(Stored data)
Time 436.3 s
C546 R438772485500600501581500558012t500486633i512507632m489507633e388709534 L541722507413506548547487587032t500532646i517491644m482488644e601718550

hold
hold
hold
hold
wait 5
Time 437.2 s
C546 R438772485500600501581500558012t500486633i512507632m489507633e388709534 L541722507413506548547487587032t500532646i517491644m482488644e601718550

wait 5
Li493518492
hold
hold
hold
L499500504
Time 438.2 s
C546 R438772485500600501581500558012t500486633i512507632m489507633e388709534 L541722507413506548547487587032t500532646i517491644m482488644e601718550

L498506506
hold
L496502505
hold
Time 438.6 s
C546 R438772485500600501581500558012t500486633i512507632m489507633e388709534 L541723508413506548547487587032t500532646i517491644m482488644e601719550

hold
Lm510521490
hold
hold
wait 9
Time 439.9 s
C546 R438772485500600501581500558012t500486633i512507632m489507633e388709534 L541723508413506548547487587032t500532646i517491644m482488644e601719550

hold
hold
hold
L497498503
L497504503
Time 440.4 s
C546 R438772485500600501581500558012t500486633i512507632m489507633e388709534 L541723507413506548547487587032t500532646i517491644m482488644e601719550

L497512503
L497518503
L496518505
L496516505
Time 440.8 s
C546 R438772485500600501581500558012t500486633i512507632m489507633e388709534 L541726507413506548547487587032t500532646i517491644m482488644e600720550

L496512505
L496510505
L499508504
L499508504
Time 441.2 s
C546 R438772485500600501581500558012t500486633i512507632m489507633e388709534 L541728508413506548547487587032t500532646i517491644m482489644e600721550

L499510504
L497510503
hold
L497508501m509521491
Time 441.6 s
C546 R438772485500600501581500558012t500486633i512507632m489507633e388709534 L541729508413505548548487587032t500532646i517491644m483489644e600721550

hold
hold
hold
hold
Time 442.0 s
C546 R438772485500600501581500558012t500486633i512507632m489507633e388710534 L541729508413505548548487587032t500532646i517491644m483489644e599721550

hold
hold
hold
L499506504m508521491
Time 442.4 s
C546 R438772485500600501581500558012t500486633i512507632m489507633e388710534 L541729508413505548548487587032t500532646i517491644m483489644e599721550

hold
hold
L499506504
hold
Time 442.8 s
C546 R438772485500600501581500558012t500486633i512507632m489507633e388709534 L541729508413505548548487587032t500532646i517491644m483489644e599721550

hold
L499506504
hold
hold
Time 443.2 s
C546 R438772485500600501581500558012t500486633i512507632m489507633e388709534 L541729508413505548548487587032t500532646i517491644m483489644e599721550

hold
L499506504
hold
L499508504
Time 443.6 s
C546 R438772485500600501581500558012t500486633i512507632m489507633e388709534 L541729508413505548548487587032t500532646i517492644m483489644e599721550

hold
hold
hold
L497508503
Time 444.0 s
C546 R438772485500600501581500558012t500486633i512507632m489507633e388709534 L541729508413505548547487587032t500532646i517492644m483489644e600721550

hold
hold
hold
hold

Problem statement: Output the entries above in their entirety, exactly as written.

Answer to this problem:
Time 436.3 s
C546 R438772485500600501581500558012t500486633i512507632m489507633e388709534 L541722507413506548547487587032t500532646i517491644m482488644e601718550

hold
hold
hold
hold
wait 5
Time 437.2 s
C546 R438772485500600501581500558012t500486633i512507632m489507633e388709534 L541722507413506548547487587032t500532646i517491644m482488644e601718550

wait 5
Li493518492
hold
hold
hold
L499500504
Time 438.2 s
C546 R438772485500600501581500558012t500486633i512507632m489507633e388709534 L541722507413506548547487587032t500532646i517491644m482488644e601718550

L498506506
hold
L496502505
hold
Time 438.6 s
C546 R438772485500600501581500558012t500486633i512507632m489507633e388709534 L541723508413506548547487587032t500532646i517491644m482488644e601719550

hold
Lm510521490
hold
hold
wait 9
Time 439.9 s
C546 R438772485500600501581500558012t500486633i512507632m489507633e388709534 L541723508413506548547487587032t500532646i517491644m482488644e601719550

hold
hold
hold
L497498503
L497504503
Time 440.4 s
C546 R438772485500600501581500558012t500486633i512507632m489507633e388709534 L541723507413506548547487587032t500532646i517491644m482488644e601719550

L497512503
L497518503
L496518505
L496516505
Time 440.8 s
C546 R438772485500600501581500558012t500486633i512507632m489507633e388709534 L541726507413506548547487587032t500532646i517491644m482488644e600720550

L496512505
L496510505
L499508504
L499508504
Time 441.2 s
C546 R438772485500600501581500558012t500486633i512507632m489507633e388709534 L541728508413506548547487587032t500532646i517491644m482489644e600721550

L499510504
L497510503
hold
L497508501m509521491
Time 441.6 s
C546 R438772485500600501581500558012t500486633i512507632m489507633e388709534 L541729508413505548548487587032t500532646i517491644m483489644e600721550

hold
hold
hold
hold
Time 442.0 s
C546 R438772485500600501581500558012t500486633i512507632m489507633e388710534 L541729508413505548548487587032t500532646i517491644m483489644e599721550

hold
hold
hold
L499506504m508521491
Time 442.4 s
C546 R438772485500600501581500558012t500486633i512507632m489507633e388710534 L541729508413505548548487587032t500532646i517491644m483489644e599721550

hold
hold
L499506504
hold
Time 442.8 s
C546 R438772485500600501581500558012t500486633i512507632m489507633e388709534 L541729508413505548548487587032t500532646i517491644m483489644e599721550

hold
L499506504
hold
hold
Time 443.2 s
C546 R438772485500600501581500558012t500486633i512507632m489507633e388709534 L541729508413505548548487587032t500532646i517491644m483489644e599721550

hold
L499506504
hold
L499508504
Time 443.6 s
C546 R438772485500600501581500558012t500486633i512507632m489507633e388709534 L541729508413505548548487587032t500532646i517492644m483489644e599721550

hold
hold
hold
L497508503
Time 444.0 s
C546 R438772485500600501581500558012t500486633i512507632m489507633e388709534 L541729508413505548547487587032t500532646i517492644m483489644e600721550

hold
hold
hold
hold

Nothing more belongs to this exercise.